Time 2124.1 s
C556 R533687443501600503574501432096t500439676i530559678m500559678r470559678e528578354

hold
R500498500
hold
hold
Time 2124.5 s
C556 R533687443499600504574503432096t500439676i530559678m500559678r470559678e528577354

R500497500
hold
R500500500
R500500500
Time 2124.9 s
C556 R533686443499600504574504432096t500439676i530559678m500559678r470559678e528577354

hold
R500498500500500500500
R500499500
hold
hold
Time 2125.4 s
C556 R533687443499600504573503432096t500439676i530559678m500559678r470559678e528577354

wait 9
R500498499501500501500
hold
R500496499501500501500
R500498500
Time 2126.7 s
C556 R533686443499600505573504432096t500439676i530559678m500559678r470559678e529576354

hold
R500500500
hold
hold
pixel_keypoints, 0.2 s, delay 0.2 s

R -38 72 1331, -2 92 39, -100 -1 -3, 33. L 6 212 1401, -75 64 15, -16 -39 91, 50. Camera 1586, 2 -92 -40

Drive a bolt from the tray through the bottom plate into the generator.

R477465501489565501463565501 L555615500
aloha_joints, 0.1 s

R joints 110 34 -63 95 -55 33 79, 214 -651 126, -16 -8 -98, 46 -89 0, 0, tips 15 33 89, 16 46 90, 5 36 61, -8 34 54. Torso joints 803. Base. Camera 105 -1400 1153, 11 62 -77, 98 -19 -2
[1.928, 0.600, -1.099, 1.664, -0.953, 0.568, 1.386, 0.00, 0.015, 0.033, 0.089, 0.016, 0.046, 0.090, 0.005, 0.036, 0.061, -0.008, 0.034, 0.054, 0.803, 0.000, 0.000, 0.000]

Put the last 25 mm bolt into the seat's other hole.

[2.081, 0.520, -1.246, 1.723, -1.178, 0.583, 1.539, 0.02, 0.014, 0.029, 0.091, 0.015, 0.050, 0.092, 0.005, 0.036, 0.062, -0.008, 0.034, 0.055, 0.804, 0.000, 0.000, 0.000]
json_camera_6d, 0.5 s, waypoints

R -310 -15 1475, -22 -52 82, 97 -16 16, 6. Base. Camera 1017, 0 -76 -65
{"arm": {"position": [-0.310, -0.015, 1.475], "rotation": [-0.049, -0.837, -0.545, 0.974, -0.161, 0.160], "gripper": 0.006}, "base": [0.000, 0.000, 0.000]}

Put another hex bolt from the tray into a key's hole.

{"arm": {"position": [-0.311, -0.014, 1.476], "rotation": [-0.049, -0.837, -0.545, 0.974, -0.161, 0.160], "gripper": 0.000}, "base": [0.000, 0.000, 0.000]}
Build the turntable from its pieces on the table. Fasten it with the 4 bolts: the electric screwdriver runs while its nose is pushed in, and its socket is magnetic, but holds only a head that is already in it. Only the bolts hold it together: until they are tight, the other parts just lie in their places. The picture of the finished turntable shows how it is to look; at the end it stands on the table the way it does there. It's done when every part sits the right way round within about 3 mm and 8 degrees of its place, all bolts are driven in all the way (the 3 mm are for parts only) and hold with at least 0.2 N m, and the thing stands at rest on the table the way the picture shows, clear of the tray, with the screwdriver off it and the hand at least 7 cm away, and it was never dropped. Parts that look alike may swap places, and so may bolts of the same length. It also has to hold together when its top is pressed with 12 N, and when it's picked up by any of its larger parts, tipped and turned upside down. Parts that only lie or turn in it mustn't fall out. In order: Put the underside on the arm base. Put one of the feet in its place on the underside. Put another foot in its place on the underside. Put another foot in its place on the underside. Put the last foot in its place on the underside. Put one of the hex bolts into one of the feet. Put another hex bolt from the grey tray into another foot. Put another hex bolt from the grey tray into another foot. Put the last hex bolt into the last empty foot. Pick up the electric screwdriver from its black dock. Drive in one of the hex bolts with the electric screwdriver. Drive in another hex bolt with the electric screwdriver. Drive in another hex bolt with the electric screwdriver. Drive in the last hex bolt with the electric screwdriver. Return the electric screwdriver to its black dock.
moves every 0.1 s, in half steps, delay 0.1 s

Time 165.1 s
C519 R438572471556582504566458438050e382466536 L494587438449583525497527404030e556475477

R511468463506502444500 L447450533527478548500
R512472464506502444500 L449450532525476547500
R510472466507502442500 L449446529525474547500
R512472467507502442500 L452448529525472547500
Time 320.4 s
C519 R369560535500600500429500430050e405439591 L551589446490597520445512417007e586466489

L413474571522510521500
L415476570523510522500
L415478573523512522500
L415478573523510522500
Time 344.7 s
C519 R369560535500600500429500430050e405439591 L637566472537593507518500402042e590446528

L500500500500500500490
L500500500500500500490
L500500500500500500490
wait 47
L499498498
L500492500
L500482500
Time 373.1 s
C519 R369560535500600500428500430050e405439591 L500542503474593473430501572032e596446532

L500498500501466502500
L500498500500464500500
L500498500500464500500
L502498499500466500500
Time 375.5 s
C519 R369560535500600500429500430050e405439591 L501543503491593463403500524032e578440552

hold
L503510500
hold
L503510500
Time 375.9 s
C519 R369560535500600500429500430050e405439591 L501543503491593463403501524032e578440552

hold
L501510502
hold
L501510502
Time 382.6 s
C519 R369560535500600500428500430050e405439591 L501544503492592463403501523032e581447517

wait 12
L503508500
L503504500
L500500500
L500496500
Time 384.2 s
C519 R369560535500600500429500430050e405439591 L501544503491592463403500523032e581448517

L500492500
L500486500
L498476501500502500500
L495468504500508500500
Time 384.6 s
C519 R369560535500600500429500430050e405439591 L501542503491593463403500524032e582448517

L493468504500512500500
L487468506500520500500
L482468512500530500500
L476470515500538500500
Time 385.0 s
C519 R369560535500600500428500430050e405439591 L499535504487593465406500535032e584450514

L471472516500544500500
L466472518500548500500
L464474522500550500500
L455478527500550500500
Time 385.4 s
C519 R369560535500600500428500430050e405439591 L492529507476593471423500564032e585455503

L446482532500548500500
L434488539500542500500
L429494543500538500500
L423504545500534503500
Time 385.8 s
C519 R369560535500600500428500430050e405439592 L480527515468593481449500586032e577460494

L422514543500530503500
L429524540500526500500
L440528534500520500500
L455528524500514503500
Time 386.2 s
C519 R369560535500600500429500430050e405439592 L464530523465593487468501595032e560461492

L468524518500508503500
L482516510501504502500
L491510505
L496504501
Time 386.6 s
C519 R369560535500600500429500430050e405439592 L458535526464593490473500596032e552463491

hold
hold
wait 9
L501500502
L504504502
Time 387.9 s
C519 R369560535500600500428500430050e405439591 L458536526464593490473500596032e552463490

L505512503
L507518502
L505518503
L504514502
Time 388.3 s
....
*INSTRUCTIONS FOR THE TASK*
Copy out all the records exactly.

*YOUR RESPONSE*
Time 2124.1 s
C556 R533687443501600503574501432096t500439676i530559678m500559678r470559678e528578354

hold
R500498500
hold
hold
Time 2124.5 s
C556 R533687443499600504574503432096t500439676i530559678m500559678r470559678e528577354

R500497500
hold
R500500500
R500500500
Time 2124.9 s
C556 R533686443499600504574504432096t500439676i530559678m500559678r470559678e528577354

hold
R500498500500500500500
R500499500
hold
hold
Time 2125.4 s
C556 R533687443499600504573503432096t500439676i530559678m500559678r470559678e528577354

wait 9
R500498499501500501500
hold
R500496499501500501500
R500498500
Time 2126.7 s
C556 R533686443499600505573504432096t500439676i530559678m500559678r470559678e529576354

hold
R500500500
hold
hold
pixel_keypoints, 0.2 s, delay 0.2 s

R -38 72 1331, -2 92 39, -100 -1 -3, 33. L 6 212 1401, -75 64 15, -16 -39 91, 50. Camera 1586, 2 -92 -40

Drive a bolt from the tray through the bottom plate into the generator.

R477465501489565501463565501 L555615500
aloha_joints, 0.1 s

R joints 110 34 -63 95 -55 33 79, 214 -651 126, -16 -8 -98, 46 -89 0, 0, tips 15 33 89, 16 46 90, 5 36 61, -8 34 54. Torso joints 803. Base. Camera 105 -1400 1153, 11 62 -77, 98 -19 -2
[1.928, 0.600, -1.099, 1.664, -0.953, 0.568, 1.386, 0.00, 0.015, 0.033, 0.089, 0.016, 0.046, 0.090, 0.005, 0.036, 0.061, -0.008, 0.034, 0.054, 0.803, 0.000, 0.000, 0.000]

Put the last 25 mm bolt into the seat's other hole.

[2.081, 0.520, -1.246, 1.723, -1.178, 0.583, 1.539, 0.02, 0.014, 0.029, 0.091, 0.015, 0.050, 0.092, 0.005, 0.036, 0.062, -0.008, 0.034, 0.055, 0.804, 0.000, 0.000, 0.000]
json_camera_6d, 0.5 s, waypoints

R -310 -15 1475, -22 -52 82, 97 -16 16, 6. Base. Camera 1017, 0 -76 -65
{"arm": {"position": [-0.310, -0.015, 1.475], "rotation": [-0.049, -0.837, -0.545, 0.974, -0.161, 0.160], "gripper": 0.006}, "base": [0.000, 0.000, 0.000]}

Put another hex bolt from the tray into a key's hole.

{"arm": {"position": [-0.311, -0.014, 1.476], "rotation": [-0.049, -0.837, -0.545, 0.974, -0.161, 0.160], "gripper": 0.000}, "base": [0.000, 0.000, 0.000]}
Build the turntable from its pieces on the table. Fasten it with the 4 bolts: the electric screwdriver runs while its nose is pushed in, and its socket is magnetic, but holds only a head that is already in it. Only the bolts hold it together: until they are tight, the other parts just lie in their places. The picture of the finished turntable shows how it is to look; at the end it stands on the table the way it does there. It's done when every part sits the right way round within about 3 mm and 8 degrees of its place, all bolts are driven in all the way (the 3 mm are for parts only) and hold with at least 0.2 N m, and the thing stands at rest on the table the way the picture shows, clear of the tray, with the screwdriver off it and the hand at least 7 cm away, and it was never dropped. Parts that look alike may swap places, and so may bolts of the same length. It also has to hold together when its top is pressed with 12 N, and when it's picked up by any of its larger parts, tipped and turned upside down. Parts that only lie or turn in it mustn't fall out. In order: Put the underside on the arm base. Put one of the feet in its place on the underside. Put another foot in its place on the underside. Put another foot in its place on the underside. Put the last foot in its place on the underside. Put one of the hex bolts into one of the feet. Put another hex bolt from the grey tray into another foot. Put another hex bolt from the grey tray into another foot. Put the last hex bolt into the last empty foot. Pick up the electric screwdriver from its black dock. Drive in one of the hex bolts with the electric screwdriver. Drive in another hex bolt with the electric screwdriver. Drive in another hex bolt with the electric screwdriver. Drive in the last hex bolt with the electric screwdriver. Return the electric screwdriver to its black dock.
moves every 0.1 s, in half steps, delay 0.1 s

Time 165.1 s
C519 R438572471556582504566458438050e382466536 L494587438449583525497527404030e556475477

R511468463506502444500 L447450533527478548500
R512472464506502444500 L449450532525476547500
R510472466507502442500 L449446529525474547500
R512472467507502442500 L452448529525472547500
Time 320.4 s
C519 R369560535500600500429500430050e405439591 L551589446490597520445512417007e586466489

L413474571522510521500
L415476570523510522500
L415478573523512522500
L415478573523510522500
Time 344.7 s
C519 R369560535500600500429500430050e405439591 L637566472537593507518500402042e590446528

L500500500500500500490
L500500500500500500490
L500500500500500500490
wait 47
L499498498
L500492500
L500482500
Time 373.1 s
C519 R369560535500600500428500430050e405439591 L500542503474593473430501572032e596446532

L500498500501466502500
L500498500500464500500
L500498500500464500500
L502498499500466500500
Time 375.5 s
C519 R369560535500600500429500430050e405439591 L501543503491593463403500524032e578440552

hold
L503510500
hold
L503510500
Time 375.9 s
C519 R369560535500600500429500430050e405439591 L501543503491593463403501524032e578440552

hold
L501510502
hold
L501510502
Time 382.6 s
C519 R369560535500600500428500430050e405439591 L501544503492592463403501523032e581447517

wait 12
L503508500
L503504500
L500500500
L500496500
Time 384.2 s
C519 R369560535500600500429500430050e405439591 L501544503491592463403500523032e581448517

L500492500
L500486500
L498476501500502500500
L495468504500508500500
Time 384.6 s
C519 R369560535500600500429500430050e405439591 L501542503491593463403500524032e582448517

L493468504500512500500
L487468506500520500500
L482468512500530500500
L476470515500538500500
Time 385.0 s
C519 R369560535500600500428500430050e405439591 L499535504487593465406500535032e584450514

L471472516500544500500
L466472518500548500500
L464474522500550500500
L455478527500550500500
Time 385.4 s
C519 R369560535500600500428500430050e405439591 L492529507476593471423500564032e585455503

L446482532500548500500
L434488539500542500500
L429494543500538500500
L423504545500534503500
Time 385.8 s
C519 R369560535500600500428500430050e405439592 L480527515468593481449500586032e577460494

L422514543500530503500
L429524540500526500500
L440528534500520500500
L455528524500514503500
Time 386.2 s
C519 R369560535500600500429500430050e405439592 L464530523465593487468501595032e560461492

L468524518500508503500
L482516510501504502500
L491510505
L496504501
Time 386.6 s
C519 R369560535500600500429500430050e405439592 L458535526464593490473500596032e552463491

hold
hold
wait 9
L501500502
L504504502
Time 387.9 s
C519 R369560535500600500428500430050e405439591 L458536526464593490473500596032e552463490

L505512503
L507518502
L505518503
L504514502
Time 388.3 s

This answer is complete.